Parecía que el destino de Bastien Gonzalez era ser campeón de esquí, pero un accidente deportivo cambió su trayectoria de rumbo. Mientras se curaba la lesión –de la que, por cierto, se recuperó rápidamente e incluso mejoró sus marcas– nació su interés por la podología, una carrera que estudió y a la que dio una nueva visión.
Criticado por otros podólogos por su preocupación por la estética, Bastien Gonzalez se ha convertido en el gran gurú en esto del cuidado de los pies. Tanto es así que por sus manos pasan habitualmente Catherine Deneuve o los miembros de la familia real saudí y tiene una de las agendas más apretadas del panorama internacional. A pesar de eso, pasó por Madrid para impartir una 'master class' en el Instituto Maribel Yébenes, donde volverá la tercera semana de septiembre para demostrar por qué sus tratamientos son únicos.
Cuidados diarios para los pies
Bastien tiene muy clara la metodología. Primero realiza una limpieza de las uñas y las cutículas, y la eliminación de las durezas con un bisturí, para terminar con un masaje que destensa todos los músculos desde la rodilla hasta la punta del pie. «Dedicando solo 40 segundos al día a nuestros pies podemos mantenerlos sanos y cuidados. Un suave masaje en la planta y el estiramiento de los dedos uno por uno es suficiente» para ayudar a reconfortar la parte del cuerpo que soporta todo nuestro peso.
Y es ahí donde surgen las preguntas, fetichismos aparte, porque se trata de una cuestión de salud: ¿es cierto que las modelos suelen tener unos pies horribles? Ante esto Bastien es tajante y sorprendente a la vez: «Sí, es cierto. Pero no a causa de los tacones, como se piensa, sino por el peso.
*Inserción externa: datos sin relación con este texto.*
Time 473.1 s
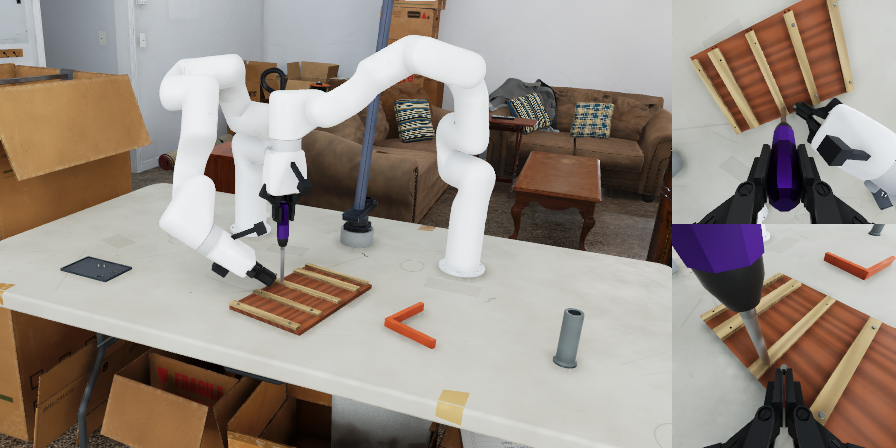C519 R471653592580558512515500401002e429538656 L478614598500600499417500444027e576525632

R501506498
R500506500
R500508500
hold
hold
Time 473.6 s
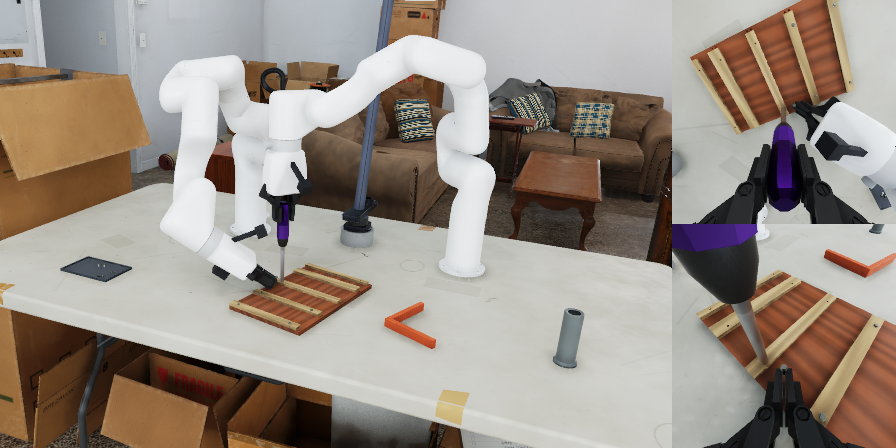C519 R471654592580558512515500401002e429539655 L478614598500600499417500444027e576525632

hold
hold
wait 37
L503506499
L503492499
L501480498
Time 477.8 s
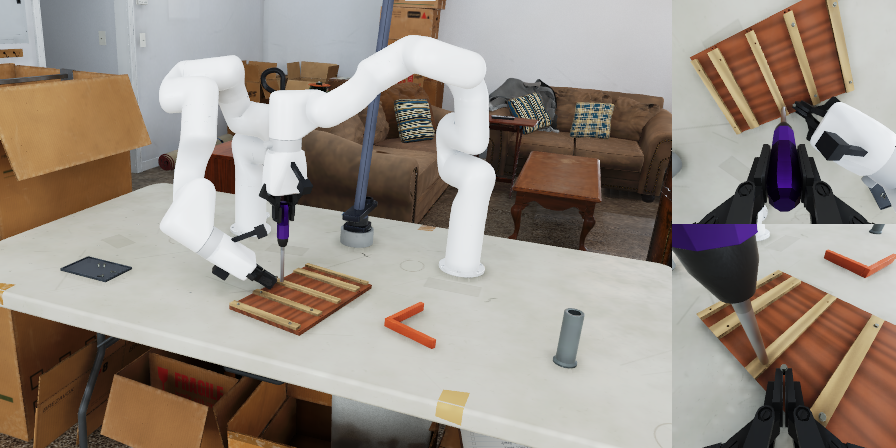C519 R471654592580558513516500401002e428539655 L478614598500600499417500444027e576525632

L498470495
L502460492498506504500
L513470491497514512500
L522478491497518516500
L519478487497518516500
El tener unos pies delgados hacen que las almohadillas naturales que tenemos en la planta del pie sean menores y al pisar se dañan mucho más». Sus indicaciones son claras: «Debemos masajear la planta del pie. Igual que mullimos la almohada por la mañana para que esté lista para la noche, hay que hacerlo en los pies».
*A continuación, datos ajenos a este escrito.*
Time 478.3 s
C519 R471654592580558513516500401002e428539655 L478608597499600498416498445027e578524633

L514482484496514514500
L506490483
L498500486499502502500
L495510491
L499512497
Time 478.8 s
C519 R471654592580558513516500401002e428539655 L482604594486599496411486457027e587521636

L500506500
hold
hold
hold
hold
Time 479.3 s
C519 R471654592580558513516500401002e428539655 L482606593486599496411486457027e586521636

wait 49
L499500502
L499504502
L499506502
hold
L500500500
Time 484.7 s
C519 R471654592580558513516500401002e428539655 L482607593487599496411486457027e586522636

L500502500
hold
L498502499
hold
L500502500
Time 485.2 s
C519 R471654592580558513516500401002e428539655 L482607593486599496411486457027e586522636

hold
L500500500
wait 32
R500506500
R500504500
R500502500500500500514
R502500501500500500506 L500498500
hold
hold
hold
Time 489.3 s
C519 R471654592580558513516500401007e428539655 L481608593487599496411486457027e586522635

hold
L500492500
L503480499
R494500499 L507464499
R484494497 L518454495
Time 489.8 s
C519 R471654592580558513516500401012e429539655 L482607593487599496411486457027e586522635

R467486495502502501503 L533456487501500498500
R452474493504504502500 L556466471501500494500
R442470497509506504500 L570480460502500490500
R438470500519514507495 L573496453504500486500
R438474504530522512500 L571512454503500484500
Le preguntamos por los pies más bonitos que ha visto, y responde sin acritud: «Nunca he visto unos perfectos». Pero sí da un nombre cuando hablamos de los peores: «¿Unos pies que estén fatal? ¿conoces a Mick Jagger?», pregunta con una sonrisa. El cantante de los Rolling Stones recurrió a él porque «tenía un problema en las uñas de tanto saltar sobre el escenario, es una persona muy nerviosa».